Orienteering 1:00:00 [1]
Hanging controls... around 25; Dave got the other 36. Also put out ~ 6 control stands. Isabel is in the woods now with 50 9th grade girls getting ready to have them do an epunch course, an easy one (trails) and a hard one (off-trail controls).
This has been a really good experience.
There are three categories of things that I do / want to do / (don't want to do).
1. regular classes
2. intensive immersions
3. creating a Boston area league (this is the "want to do")
#1 is really a mixed experience. I don't have it "down" yet - and I've really gelled well with some groups and not with others. I don't have the ability to easily deal with some of the classroom management issues, and that has really affected one of my four classes this spring, and I'm quite discouraged. Still brainstorming ways to deal with it though. But I'd say it's not necessarily my forte. I do love getting to know the kids though.

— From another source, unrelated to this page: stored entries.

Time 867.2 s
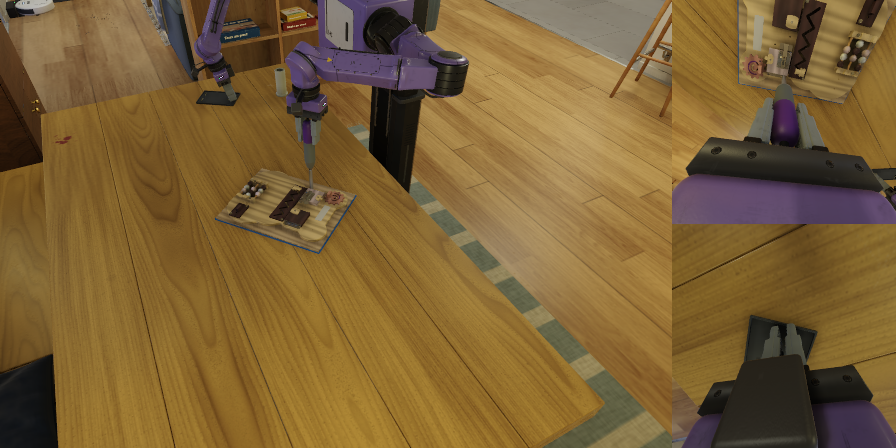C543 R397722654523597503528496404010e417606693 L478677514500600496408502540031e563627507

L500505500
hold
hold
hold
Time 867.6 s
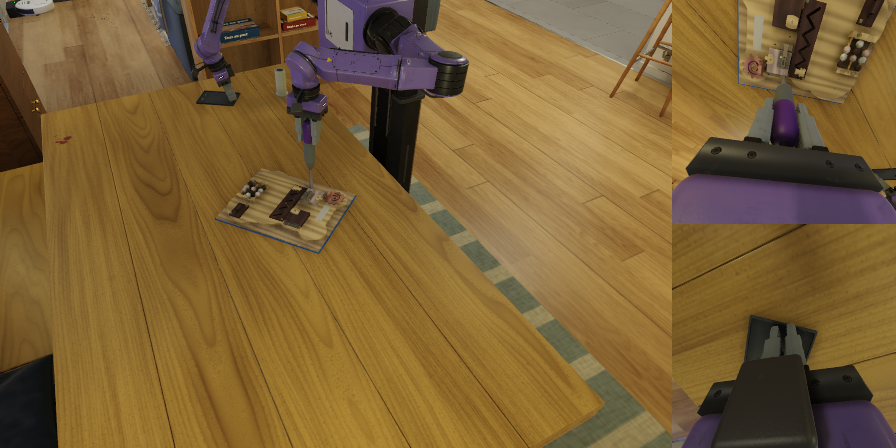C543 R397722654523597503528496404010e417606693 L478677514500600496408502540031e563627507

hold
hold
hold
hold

There are two Chinese kids in my Thursday class. They don't speak/understand English real well, and don't follow instructions, and don't stay in line and run ahead and it's frustrating. Last night i had this vision of one of them in particular, really seems to be the type of kid who will be a problem, behaviorally, his whole school career, and will be mean to other people and harrass women on the street, and steal, and fight and bully. I don't know that of course but I could easily see that path. And I can contribute to it by not figuring out how to work with him, and ostracizing him, or whatever I do to manage him, making him even more separate and resentful. Then I felt some sort of renewed energy for figuring out this problem, instead of just bailing. I contacted a Chinese woman I know and asked whether her son might be interested in coming to the class and being interpreter. I am also considering talking to the head of the commuinty school program about what to do.

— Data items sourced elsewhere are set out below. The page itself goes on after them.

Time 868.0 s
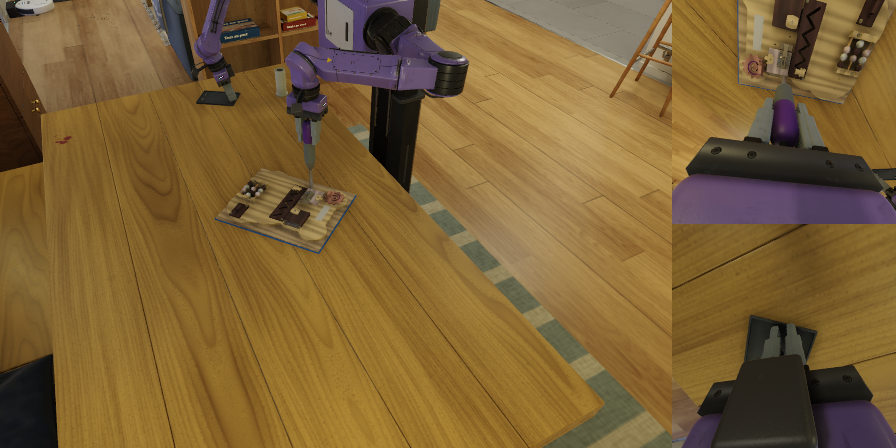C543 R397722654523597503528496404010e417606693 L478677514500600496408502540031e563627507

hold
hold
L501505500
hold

#2 I think I am pretty successful at, and I also enjoy it a lot. It's ideal when the staff I'm working with are super engaged, and same with the kids. Today the girls showed up wearing face paint, and many had sports tights and long socks, and clearly they were *into* the whole experience. They weren't just being dragged along. Waiting in the parking lot, without any supervision, they circled up and started playing some game where some action went around the circle - everyone included. It makes me feel a little sad about the public vs private school thing. My mission statement is about bringing orienteering to all kids in Cambridge, especially kids who don't do well in school or are disadvantaged in some way. But some kids are so much easier.
The NCDS students had been exposed to videos about orienteering the past couple weeks - I emphasized in my list videos that show the joy of running through the woods, like that one where a boy & girl start on the track and the girl runs off into the woods (particularly good for a girls school). I think that's better than some intro explaining the mechanics of the start line and the epunch and route planning. I want to first transmit that joyful running through the woods feeling.
#3 After working with NCDS staff, it feels possible to just send instructions to schools, do a little bit of meeting with administrators and teacher champions, and then we could create a Boston area school league. Time the NEOC & CSU events so the teams could attend, etc.